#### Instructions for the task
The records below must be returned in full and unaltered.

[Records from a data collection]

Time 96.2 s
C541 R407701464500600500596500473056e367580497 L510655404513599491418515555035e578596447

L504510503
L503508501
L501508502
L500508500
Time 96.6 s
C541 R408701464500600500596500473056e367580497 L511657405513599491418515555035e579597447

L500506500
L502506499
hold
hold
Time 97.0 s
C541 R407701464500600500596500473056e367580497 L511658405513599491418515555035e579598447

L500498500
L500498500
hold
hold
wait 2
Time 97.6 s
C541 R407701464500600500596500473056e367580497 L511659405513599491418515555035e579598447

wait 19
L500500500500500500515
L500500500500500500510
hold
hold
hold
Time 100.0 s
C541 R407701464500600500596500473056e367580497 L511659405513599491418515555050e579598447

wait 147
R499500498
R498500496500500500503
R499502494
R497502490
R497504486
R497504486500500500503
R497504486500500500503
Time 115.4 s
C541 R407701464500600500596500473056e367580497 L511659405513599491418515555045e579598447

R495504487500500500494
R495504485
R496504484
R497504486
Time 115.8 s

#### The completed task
Time 96.2 s
C541 R407701464500600500596500473056e367580497 L510655404513599491418515555035e578596447

L504510503
L503508501
L501508502
L500508500
Time 96.6 s
C541 R408701464500600500596500473056e367580497 L511657405513599491418515555035e579597447

L500506500
L502506499
hold
hold
Time 97.0 s
C541 R407701464500600500596500473056e367580497 L511658405513599491418515555035e579598447

L500498500
L500498500
hold
hold
wait 2
Time 97.6 s
C541 R407701464500600500596500473056e367580497 L511659405513599491418515555035e579598447

wait 19
L500500500500500500515
L500500500500500500510
hold
hold
hold
Time 100.0 s
C541 R407701464500600500596500473056e367580497 L511659405513599491418515555050e579598447

wait 147
R499500498
R498500496500500500503
R499502494
R497502490
R497504486
R497504486500500500503
R497504486500500500503
Time 115.4 s
C541 R407701464500600500596500473056e367580497 L511659405513599491418515555045e579598447

R495504487500500500494
R495504485
R496504484
R497504486
Time 115.8 s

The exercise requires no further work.